Clay in Conversation 5: Difference is the fifth in a series of curated conversations, presenting artists working with clay and ceramics.

The curated conversations provide a platform for presentation, dialogue and discovery, bringing together a diverse range of artists with a practice using clay and ceramics.

Each conversation centres on a specific theme - acting as a lens through which the artists will present a piece of work or project. The conversations offer the opportunity to dig deeper into the work, exploring it formally, materially and conceptually, from the perspective of the artists themselves.

Clay in Conversation is curated by artist Julia Ellen Lancaster in partnership with the Ceramics Research Centre-UK (CREAM), University of Westminster https://cream.ac.uk/ and this episode is generously sponsored by Scarva Pottery Supplies https://www.scarva.com/

For this fifth conversation we present artists Sam Lucas and Laura Johanna König with Tessa Peters chairing.

Sam Lucas creates ambiguously figurative forms. In her own words she states ‘She does not make pretty things’, her work, instead, explores the idea of being in the body and social awkwardness.  By exploring the idea of ‘being, rather than being seen’, she explores vulnerability and uncertainty, but with a dark humour. Her practice is driven by her own personal experience and observations of others throughout her life. 

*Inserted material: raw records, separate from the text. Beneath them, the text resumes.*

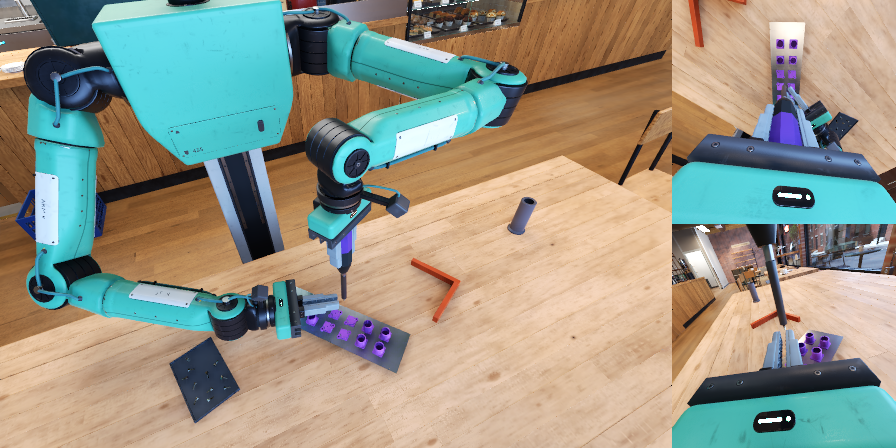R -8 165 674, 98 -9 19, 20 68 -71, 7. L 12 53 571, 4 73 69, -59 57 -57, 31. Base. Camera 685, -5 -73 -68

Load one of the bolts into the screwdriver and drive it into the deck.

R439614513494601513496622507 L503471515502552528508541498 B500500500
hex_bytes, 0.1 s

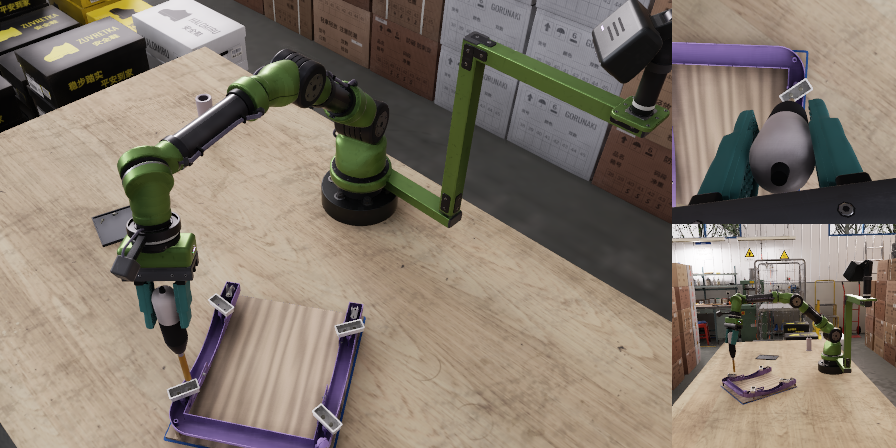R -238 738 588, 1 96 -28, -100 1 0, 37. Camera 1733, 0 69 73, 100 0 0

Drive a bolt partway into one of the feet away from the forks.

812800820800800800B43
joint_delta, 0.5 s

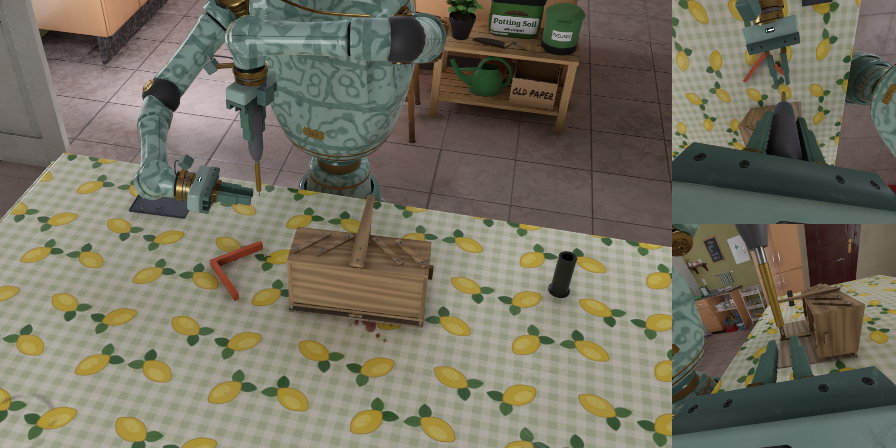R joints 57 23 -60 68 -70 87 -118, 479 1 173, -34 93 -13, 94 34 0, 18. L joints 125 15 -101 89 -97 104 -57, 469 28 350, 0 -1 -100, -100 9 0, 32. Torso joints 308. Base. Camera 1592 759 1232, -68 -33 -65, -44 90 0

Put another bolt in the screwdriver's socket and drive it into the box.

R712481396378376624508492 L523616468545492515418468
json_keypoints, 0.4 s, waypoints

After completing an MA Ceramics at Cardiff in 2018, she was selected and exhibited in AWARD, the headlining exhibition at British Ceramics Biennial in 2019. Her ground breaking work went on to be exhibited with Taste Contemporary Gallery at Art Geneve 2020 and later that year she was selected for the Crafts Council Hothouse programme. In 2021 she began an AHRC funded practice-based PhD looking at ceramics and wellbeing at Sunderland University with Northern Bridge Consortium. Sam’s research explores the diversity in experience and how creativity, especially in clay can be used as a coping strategy to aid mental health. As part of her research she recently initiated the thought provoking, and diverse open exhibition ‘The Weight of Being’, held on line and in real life at Stroud Valley Artspace. The exhibition continues its life touring to other venues and in October she will take part in ‘Extreme Making’ at Glasgow School of Art as part of the European Academy of Design Conference.

www.sam-luca.com

Laura Johanna König is driven by her inexhaustible fascination for porcelain and has studied this material in various educational contexts and countries.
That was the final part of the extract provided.